- Directed by: Spencer Gordon Bennet Fred C. Brannon
- Written by: Royal Cole Albert DeMond Basil Dickey Lynn Perkins Joseph Poland Barney Sarecky
- Produced by: Ronald Davidson
- Starring: Dennis Moore Linda Stirling Roy Barcroft James Craven Bud Geary John Davidson
- Cinematography: Bud Thackery
- Music by: Mort Glickman
- Distributed by: Republic Pictures
- Release dates: October 6, 1945 (U.S. serial); March 25, 1957 (U.S. re-release); 1966 (U.S. TV);
- Running time: 15 chapters (209 minutes) (serial) 100 minutes (TV)
- Country: United States
- Language: English
- Budget: $160,057 (negative cost: $183,803)

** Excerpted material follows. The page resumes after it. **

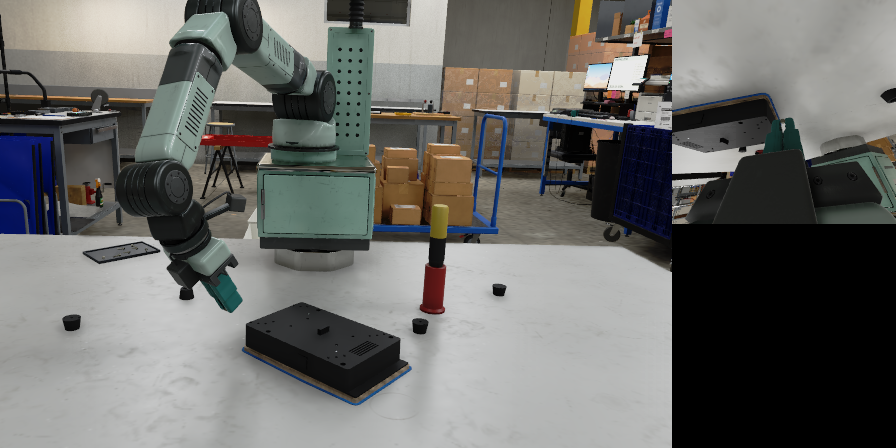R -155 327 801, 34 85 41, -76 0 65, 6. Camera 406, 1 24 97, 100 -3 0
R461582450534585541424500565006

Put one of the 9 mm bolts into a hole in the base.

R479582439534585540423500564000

= The Purple Monster Strikes =

1945 film by Fred C. Brannon, Spencer Gordon Bennet

The Purple Monster Strikes is a 1945 Republic Movie serial. It was also released as a Century 66 television film under the title D-Day on Mars (1966).

The original production title for the serial was The Purple Shadow Strikes. The sequel to this serial was the 1950 Flying Disc Man from Mars, which used much of the footage from the original.

==Plot==
Astronomer Cyrus Layton is working late one night on his new airplane design in his observatory. He witnesses what he believes is a meteorite landing in the far distance. He contacts his niece Sheila and asks her to bring Craig Foster to the observatory to help analyze his discovery; he then sets out to search for the meteorite crater. Layton instead discovers a crashed spaceship; the ship's pilot emerges and explains that he is from the planet Mars.

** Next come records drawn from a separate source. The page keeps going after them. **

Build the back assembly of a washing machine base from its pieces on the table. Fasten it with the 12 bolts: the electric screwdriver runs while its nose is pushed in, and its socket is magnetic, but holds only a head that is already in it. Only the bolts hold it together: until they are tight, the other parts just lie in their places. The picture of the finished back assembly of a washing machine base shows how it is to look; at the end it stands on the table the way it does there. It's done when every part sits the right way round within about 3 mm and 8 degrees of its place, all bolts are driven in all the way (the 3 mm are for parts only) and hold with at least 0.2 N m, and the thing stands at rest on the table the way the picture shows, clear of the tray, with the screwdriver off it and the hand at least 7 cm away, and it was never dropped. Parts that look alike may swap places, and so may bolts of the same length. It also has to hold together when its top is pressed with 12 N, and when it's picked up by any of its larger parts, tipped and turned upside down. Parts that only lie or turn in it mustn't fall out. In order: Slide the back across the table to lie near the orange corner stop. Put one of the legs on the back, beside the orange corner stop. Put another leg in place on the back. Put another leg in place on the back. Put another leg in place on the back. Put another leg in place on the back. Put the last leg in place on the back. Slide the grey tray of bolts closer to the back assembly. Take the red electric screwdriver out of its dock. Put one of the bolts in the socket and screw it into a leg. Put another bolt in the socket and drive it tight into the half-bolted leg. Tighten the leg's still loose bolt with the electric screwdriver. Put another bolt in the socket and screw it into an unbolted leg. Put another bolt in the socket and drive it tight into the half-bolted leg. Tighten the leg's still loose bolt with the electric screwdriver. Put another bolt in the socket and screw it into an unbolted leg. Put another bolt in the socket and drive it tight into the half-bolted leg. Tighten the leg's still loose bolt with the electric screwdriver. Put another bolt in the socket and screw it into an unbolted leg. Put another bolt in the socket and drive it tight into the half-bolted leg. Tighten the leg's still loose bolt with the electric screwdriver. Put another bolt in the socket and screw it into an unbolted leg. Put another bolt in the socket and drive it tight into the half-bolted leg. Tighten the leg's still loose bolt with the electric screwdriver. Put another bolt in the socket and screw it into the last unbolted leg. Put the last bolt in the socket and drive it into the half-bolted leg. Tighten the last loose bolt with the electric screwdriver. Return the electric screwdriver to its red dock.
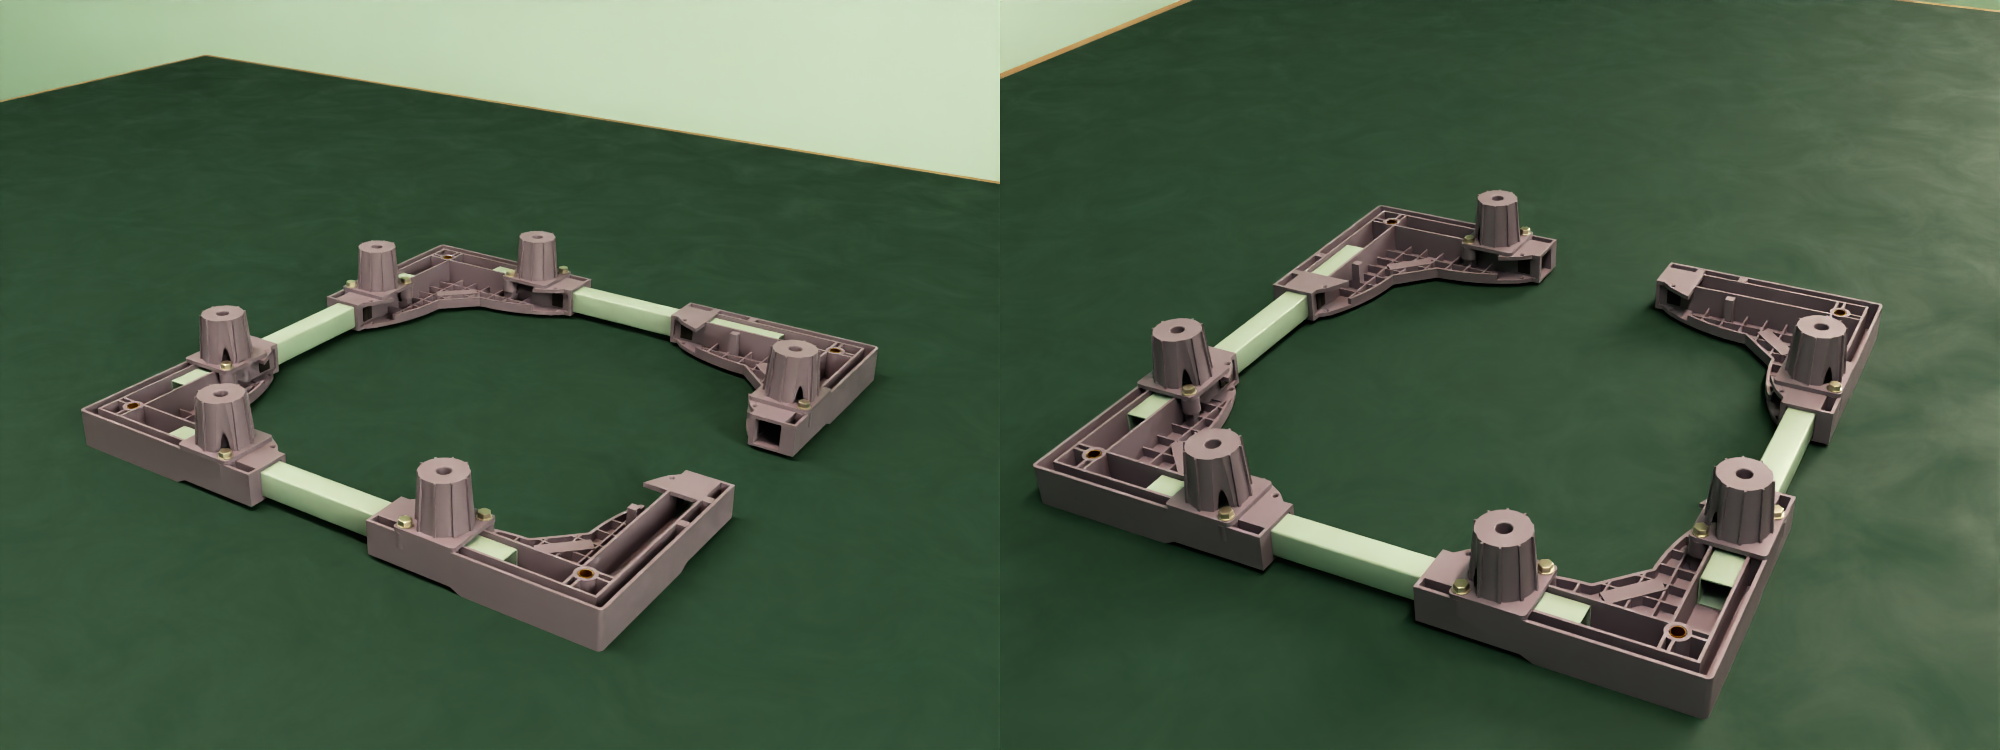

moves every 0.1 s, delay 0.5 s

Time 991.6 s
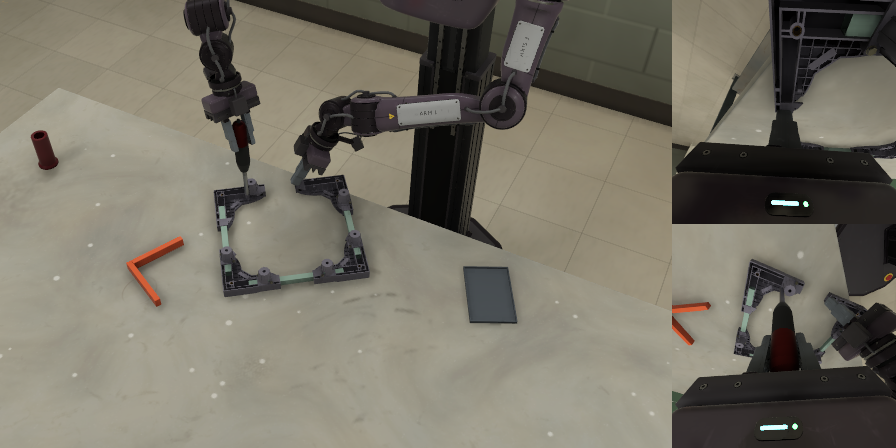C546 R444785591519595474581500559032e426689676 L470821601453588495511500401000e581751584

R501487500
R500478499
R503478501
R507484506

Mistakenly thinking the alien is friendly, Layton takes him back to the observatory. Once there the Martian, calling himself "The Purple Monster," wishes to see Layton's designs for the new airplane/spaceship. He proudly shows the alien his designs until the alien explains that he is now stealing them, to build a spaceship for himself to fly back to Mars, where a fleet of the ships will then be used invade the Earth. When Dr. Layton objects, the Martian murders him with a weapon that emits a "carbo-oxide" gas, which kills instantly. The alien then transforms into a ghost and takes over Dr Layton's body. Doing so fools the astronomer's niece Sheila and criminologist Craig Foster, both of whom work with Dr. Layton's foundation, which is responsible for commissioning the spaceship project.

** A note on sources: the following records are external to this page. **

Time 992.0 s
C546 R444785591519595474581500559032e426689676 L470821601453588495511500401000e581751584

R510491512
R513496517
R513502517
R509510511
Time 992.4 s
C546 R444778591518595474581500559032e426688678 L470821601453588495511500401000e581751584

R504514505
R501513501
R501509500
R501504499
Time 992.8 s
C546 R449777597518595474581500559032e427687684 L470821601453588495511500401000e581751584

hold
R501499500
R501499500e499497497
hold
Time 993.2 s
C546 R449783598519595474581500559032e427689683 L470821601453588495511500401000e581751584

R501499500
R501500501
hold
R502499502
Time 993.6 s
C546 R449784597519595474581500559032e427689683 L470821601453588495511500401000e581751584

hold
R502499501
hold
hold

Inhabiting Dr. Layton allows the Martian to witness the unrelated theft of the plans by a gangster named Garrett. The Martian convinces Garrett and his gang to aid in the invasion plot. With the criminals' help the alien begins building the spaceship. Eventually, however, the Martian's efforts at pretending to be Dr Layton fall apart, and Foster and Sheila realize what is happening. A series of action scenes show the pair trying to figure out and stop whatever the alien is doing on Earth. Craig and Sheila constantly battle the Purple Monster's henchmen, who use mind-control poisons, carjackings, and even a booby-trapped vacant lot to dispose of Craig and Sheila.

The closest the criminals come to succeeding is in Chapter 7 ("The Evil Eye"), when Sheila is lured into a trap at the gang's hideout. Foster gets the information out of a captured gang member and speeds to the house to save Sheila, who has been tied up and gagged inside a room filled with explosives set to detonate after an electric eye is tripped.

At the end of Chapter 7, Foster steps into the electric eye, triggering the explosives and detonating the building. However, at the beginning of Chapter 8, Shelia manages to remove her gag and alert Foster about the eye, allowing him to jump over it. Once safely out of the building, Foster shoots a henchman, causing him to fall into the electric eye, triggering the bomb.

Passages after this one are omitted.